Daniel Simon bringt die Sichtweise der Raumplaner mit in die Diskussion
Daniel Simon bringt die Sichtweise der Raumplaner mit in die Diskussion ein. Foto: hsg/Volker Wiciok

Ein weiteres Thema ist ein Konzept zum Datenschutz.

Mikhof: Ja. Das wurde ebenfalls innerhalb der AG vorangebracht. In dem Zusammenhang haben wir auch geprüft, welche Software sich für Online-Befragungen oder Online-Experimente unter Berücksichtigung der  Datenschutzmaßnahmen, des Funktionsumfangs und der Wissenschaftlichkeit eignet. Am Ende haben wir eine Software ausgewählt, die diese Kriterien erfüllt und eine hohe Datenqualität gewährleistet.  Mit ihrer Hilfe kann man interaktive Online-Befragungen und Online-Experimente individuell und flexibel gestalten. Es gibt eine bequeme und dynamische Dateneingabe, intelligente Weiterleitungen, eine effektive und automatisierte Durchführung sowie viele weitere technische, ökonomische und wissenschaftliche Vorteile.
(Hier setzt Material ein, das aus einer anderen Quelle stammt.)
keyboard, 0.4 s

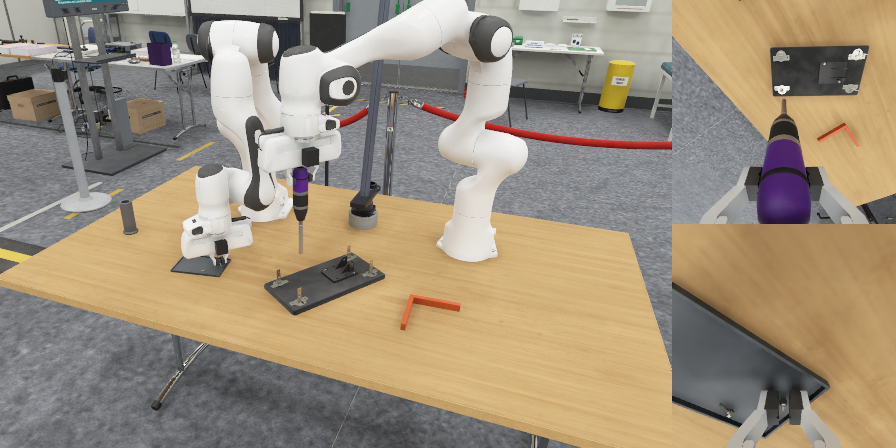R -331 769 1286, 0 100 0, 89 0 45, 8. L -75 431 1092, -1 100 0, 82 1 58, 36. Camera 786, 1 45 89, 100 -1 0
Segmüller: Durch die Nutzung von Befragungs-Software haben wir einen schnellen und breiten Zugang. Wenn ich mir vorstelle, ich gehe ins Feld und verteile Fragebögen an zehn Personen, die ich drei Tage später – ausgefüllt – wieder abhole, ist der Online-Zugang weitaus effektiver, denn mit ihm erreiche ich zum Beispiel auch Menschen, die ihre Wohnung aufgrund von Pflegebedürftigkeit oder Angehörigenpflege nicht verlassen können oder eine rasche Übersetzung in eine Sprache benötigen.

Mikhof: Wir können damit Erhebungen unabhängig von Zeit und Raum durchführen. Es lassen sich mehrsprachige Projekte mit vergleichsweise wenig Aufwand, in kurzer Zeit und großer Vergleichbarkeit umsetzen. Menschen in anderen Kulturen und Ländern können auf diese Weise schnell erreicht werden. Das alleine ist ein großer Gewinn.

Andrea Trümner im Gespräch
Andrea Trümner ist wissenschaftliche Mitarbeiterin im Bereich Versorgungsforschung und seit Mai 2016 Mitglied in der Arbeitsgruppe. Foto: hsg/Volker Wiciok

Die Digitalisierung ist also eine große Chance, aber auch eine Herausforderung?

Dr. Shoma Berkemeyer: Das stimmt. Wir haben im Rahmen der AG unter anderem das Thema Datenschutz in der Hochschule vorangetrieben. Hätte jeder von uns in seinem eigenen Kämmerlein weitergearbeitet, hätte er genau das, was er immer genutzt hat, weiter genutzt. Durch diesen Mehrwert wollen wir eine gute gemeinsame Basis schaffen. Diese Arbeit ist sowohl im Department als auch in der Hochschule grundlegend.


 

Weitere Mitglieder der AG ‚Quantitative Methoden‘ an der hsg

Prof. Dr. Heike Köckler (Professorin für Sozialraum und Gesundheit), Prof. Dr. Katrin Janhsen (Professorin für Public Health mit dem Schwerpunkt Versorgungsforschung/Versorgungsgestaltung), Prof. Dr. Michael Wessels (Professor für Gesundheitsökonomie und -politik) und Andrea Trümner (wissenschaftliche Mitarbeiterin im Bereich Versorgungsforschung).

Das Interview führte Tanja Breukelchen, freie Journalistin.